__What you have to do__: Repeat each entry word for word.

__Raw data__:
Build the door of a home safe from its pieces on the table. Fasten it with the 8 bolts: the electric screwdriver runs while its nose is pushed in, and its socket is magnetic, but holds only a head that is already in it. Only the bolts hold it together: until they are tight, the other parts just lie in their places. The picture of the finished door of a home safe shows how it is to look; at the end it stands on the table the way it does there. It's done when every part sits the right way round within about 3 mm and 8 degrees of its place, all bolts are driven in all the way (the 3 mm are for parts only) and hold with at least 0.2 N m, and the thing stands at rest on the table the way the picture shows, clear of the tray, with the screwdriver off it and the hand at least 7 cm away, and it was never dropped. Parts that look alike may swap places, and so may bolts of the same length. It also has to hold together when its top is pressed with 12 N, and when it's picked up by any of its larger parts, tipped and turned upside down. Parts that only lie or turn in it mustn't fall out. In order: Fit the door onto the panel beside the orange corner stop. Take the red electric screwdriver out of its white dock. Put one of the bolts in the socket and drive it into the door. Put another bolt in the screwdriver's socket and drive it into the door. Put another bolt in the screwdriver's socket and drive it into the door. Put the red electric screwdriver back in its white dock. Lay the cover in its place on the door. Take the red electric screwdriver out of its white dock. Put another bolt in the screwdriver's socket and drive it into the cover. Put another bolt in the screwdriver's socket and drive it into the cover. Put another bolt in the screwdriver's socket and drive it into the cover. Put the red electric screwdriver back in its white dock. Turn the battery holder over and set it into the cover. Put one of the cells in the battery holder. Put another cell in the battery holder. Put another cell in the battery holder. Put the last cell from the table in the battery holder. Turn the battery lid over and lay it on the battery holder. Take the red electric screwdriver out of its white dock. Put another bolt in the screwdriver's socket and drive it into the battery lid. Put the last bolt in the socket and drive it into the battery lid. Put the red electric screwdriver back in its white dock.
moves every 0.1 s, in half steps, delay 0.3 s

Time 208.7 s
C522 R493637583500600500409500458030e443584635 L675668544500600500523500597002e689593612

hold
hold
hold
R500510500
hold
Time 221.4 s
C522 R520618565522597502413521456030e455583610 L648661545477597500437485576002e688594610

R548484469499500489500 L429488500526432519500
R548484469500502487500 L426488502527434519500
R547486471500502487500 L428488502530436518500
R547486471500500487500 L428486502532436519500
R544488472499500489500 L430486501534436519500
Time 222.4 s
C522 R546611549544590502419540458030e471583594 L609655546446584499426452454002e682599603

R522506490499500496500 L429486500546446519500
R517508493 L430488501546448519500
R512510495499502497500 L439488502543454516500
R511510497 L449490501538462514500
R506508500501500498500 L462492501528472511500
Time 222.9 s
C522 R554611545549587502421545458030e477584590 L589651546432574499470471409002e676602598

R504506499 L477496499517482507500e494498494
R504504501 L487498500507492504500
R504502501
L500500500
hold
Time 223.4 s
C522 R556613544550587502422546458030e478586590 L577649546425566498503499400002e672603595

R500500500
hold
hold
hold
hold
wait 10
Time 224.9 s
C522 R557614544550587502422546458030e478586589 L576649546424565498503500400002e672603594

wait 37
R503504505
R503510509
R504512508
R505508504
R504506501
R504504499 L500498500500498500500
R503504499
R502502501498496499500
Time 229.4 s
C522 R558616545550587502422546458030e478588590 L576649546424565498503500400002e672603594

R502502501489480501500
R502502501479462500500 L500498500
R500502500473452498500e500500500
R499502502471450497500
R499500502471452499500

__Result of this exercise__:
Build the door of a home safe from its pieces on the table. Fasten it with the 8 bolts: the electric screwdriver runs while its nose is pushed in, and its socket is magnetic, but holds only a head that is already in it. Only the bolts hold it together: until they are tight, the other parts just lie in their places. The picture of the finished door of a home safe shows how it is to look; at the end it stands on the table the way it does there. It's done when every part sits the right way round within about 3 mm and 8 degrees of its place, all bolts are driven in all the way (the 3 mm are for parts only) and hold with at least 0.2 N m, and the thing stands at rest on the table the way the picture shows, clear of the tray, with the screwdriver off it and the hand at least 7 cm away, and it was never dropped. Parts that look alike may swap places, and so may bolts of the same length. It also has to hold together when its top is pressed with 12 N, and when it's picked up by any of its larger parts, tipped and turned upside down. Parts that only lie or turn in it mustn't fall out. In order: Fit the door onto the panel beside the orange corner stop. Take the red electric screwdriver out of its white dock. Put one of the bolts in the socket and drive it into the door. Put another bolt in the screwdriver's socket and drive it into the door. Put another bolt in the screwdriver's socket and drive it into the door. Put the red electric screwdriver back in its white dock. Lay the cover in its place on the door. Take the red electric screwdriver out of its white dock. Put another bolt in the screwdriver's socket and drive it into the cover. Put another bolt in the screwdriver's socket and drive it into the cover. Put another bolt in the screwdriver's socket and drive it into the cover. Put the red electric screwdriver back in its white dock. Turn the battery holder over and set it into the cover. Put one of the cells in the battery holder. Put another cell in the battery holder. Put another cell in the battery holder. Put the last cell from the table in the battery holder. Turn the battery lid over and lay it on the battery holder. Take the red electric screwdriver out of its white dock. Put another bolt in the screwdriver's socket and drive it into the battery lid. Put the last bolt in the socket and drive it into the battery lid. Put the red electric screwdriver back in its white dock.
moves every 0.1 s, in half steps, delay 0.3 s

Time 208.7 s
C522 R493637583500600500409500458030e443584635 L675668544500600500523500597002e689593612

hold
hold
hold
R500510500
hold
Time 221.4 s
C522 R520618565522597502413521456030e455583610 L648661545477597500437485576002e688594610

R548484469499500489500 L429488500526432519500
R548484469500502487500 L426488502527434519500
R547486471500502487500 L428488502530436518500
R547486471500500487500 L428486502532436519500
R544488472499500489500 L430486501534436519500
Time 222.4 s
C522 R546611549544590502419540458030e471583594 L609655546446584499426452454002e682599603

R522506490499500496500 L429486500546446519500
R517508493 L430488501546448519500
R512510495499502497500 L439488502543454516500
R511510497 L449490501538462514500
R506508500501500498500 L462492501528472511500
Time 222.9 s
C522 R554611545549587502421545458030e477584590 L589651546432574499470471409002e676602598

R504506499 L477496499517482507500e494498494
R504504501 L487498500507492504500
R504502501
L500500500
hold
Time 223.4 s
C522 R556613544550587502422546458030e478586590 L577649546425566498503499400002e672603595

R500500500
hold
hold
hold
hold
wait 10
Time 224.9 s
C522 R557614544550587502422546458030e478586589 L576649546424565498503500400002e672603594

wait 37
R503504505
R503510509
R504512508
R505508504
R504506501
R504504499 L500498500500498500500
R503504499
R502502501498496499500
Time 229.4 s
C522 R558616545550587502422546458030e478588590 L576649546424565498503500400002e672603594

R502502501489480501500
R502502501479462500500 L500498500
R500502500473452498500e500500500
R499502502471450497500
R499500502471452499500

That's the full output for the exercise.